Jorge Clavero: “La masonería no es secreta, sino que mantiene una suerte de discreción"

FENIXnews, Capital Federal- ARGENTINA. Tiene 65 años y es despachante de aduana. Está casado desde hace 36 años y tiene una sola hija. Esta semana, asumió como Gran Maestre de la masonería argentina, logia a la que pertenecieron Belgrano y San Martín y a la que él ingresó a los 41 por medio de compañeros de militancia en el radicalismo. “La institución es pasado, presente y futuro”, responde cuando se le pregunta sobre la injerencia de los “hermanos” en la política. 

El Gran Maestre viste traje negro y zapatos marrones con suela de goma. Su rostro adusto contrasta con un tono amable y hasta didáctico: en su primera semana al frente de la institución, Angel Jorge Clavero quiere explicar de qué se trata la Gran Logia de la Argentina de Libres y Aceptados Masones, pero –se sabe– las revelaciones es algo a lo que “los hermanos” no son especialmente aficionados.

“La masonería no es secreta, sino que mantiene una suerte de discreción ante el afuera. Yo puedo admitir que soy parte de la logia, pero no puedo revelar la pertenencia de otro hermano.”

—¿Qué sentido tiene esta discreción hoy?

—Tenemos la misma discreción que puede tener una sociedad anónima cuando se reúne el directorio. A usted no la dejan entrar, e incluso no la dejan entrar a una reunión de consorcio si no tiene un departamento en ese edificio.

—Pero el consorcio de mi edificio no ha participado de acontecimientos políticos nacionales…

—La masonería es una institución abierta, laica y librepensadora. Entre sus valores fundamentales están la libertad, la igualdad y la fraternidad. Somos gente que quiere desarrollarse, agrandarse moral y espiritualmente.

—¿En qué acciones concretas se traduce?

—Participamos a través de nuestros hombres, que trabajan con los valores aprendidos dentro de la institución.

—¿El número de masones en los tres poderes del Estados sigue siendo alto?

—Por supuesto que sí. La masonería es pasado, presente y será futuro.

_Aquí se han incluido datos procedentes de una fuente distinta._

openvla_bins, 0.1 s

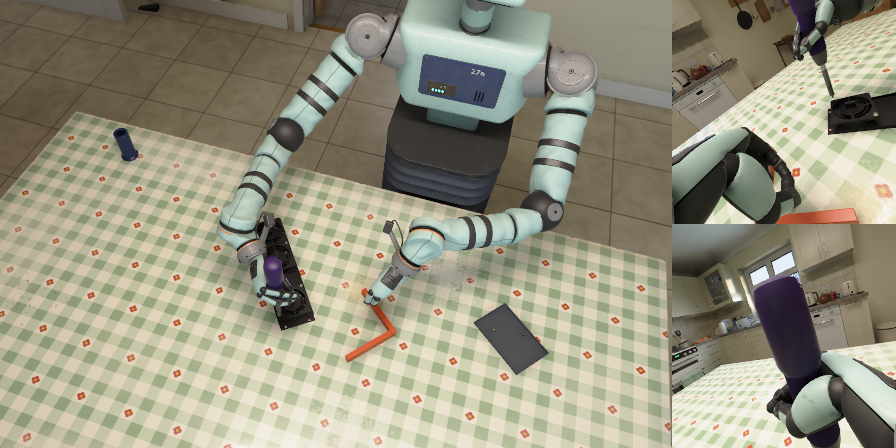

Inútil pretender que arriesguen cifras o nombres. El silencio es un código que los masones respetan e incluso disfrutan: basta recordar que uno de los últimos peronistas en admitirse parte de la logia fue Arturo Jauretche, fallecido hace 34 años, para despertar una sonrisa en el segundo de Clavero, Nicolás Breglia. “Te sorprenderías”, responde. La política y la masonería están íntimamente entrelazadas: en la Argentina, catorce presidentes eran iniciados.
También Clavero llegó hasta el templo de la calle Perón por sus vínculos políticos. Viejo militante radical, sufragó por primera vez a favor de Arturo Illia. “Comencé a leer al respecto desde muy joven, pero durante la dictadura era un poco más difícil ingresar, a veces la casa estaba cerrada –recuerda–. Con el regreso democrático algunos compañeros me revelaron su pertenencia e hicieron de puente, hace ya 24 años”. Hoy está alejado de los comités. Así como algunos son hinchas de River o Boca, el Gran Maestre tiene puesta la camiseta de la Logia Sol de Mayo Número 8. O, en términos masones, tiene puesto el mandil: tal es el nombre del delantal que utilizan, herencia de los primeros “hermanos” constructores. En francés, maçón quiere decir albañil.
Magios. Lejos de las labores manuales, Clavero es despachante de aduana y toda la vida se dedicó al comercio exterior. Está casado hace 36 años y tiene una hija de 33, ambas licenciadas en Ciencias Sociales. Ninguna se ha intregado a la masonería, aunque en el país existen logias femeninas desde hace más de dos décadas. “Son mucho más rigurosas que nosotros, son tremendas”, dice Breglia. “Son mujeres”, resume el Gran Maestre. Existe una ceremonia de “reconocimiento conyugal”, pero él insiste en que le alcanza con el casamiento civil.
Aunque la institución recibe miembros de todas las religiones, la Iglesia Católica ha estado históricamente enfrentada con la masonería: los han tildado de satánicos y Benedicto XVI los excomulgó por la misma época en la que se dedicó a despotricar contra Harry Potter.
Mientras Clavero posa para las fotos, su vice se explaya sobre las virtudes masónicas. “Cuando nosotros comenzamos a retirarnos por efecto de la dictadura, desaparecieron los grandes proyectos nacionales”, asegura. Cuando deja entrever que la masonería tuvo que ver con la liberación de “el hermano Alfredo Bravo”, detenido clandestinamente a fines de los 70, es imposible no recordar aquel capítulo en el que Homero Simpson se une a la Sagrada Orden de los Magios y empieza a relatarle a Lisa cómo todos los logros de Estados Unidos son en realidad obra de sus nuevos hermanos. “¿En serio hay un capítulo de los Simpsons sobre logias?”, consultan divertidos y le toman la palabra a un colaborador, que promete mandárselos en la semana, por Internet consigna Marina Abiuso de Perfil.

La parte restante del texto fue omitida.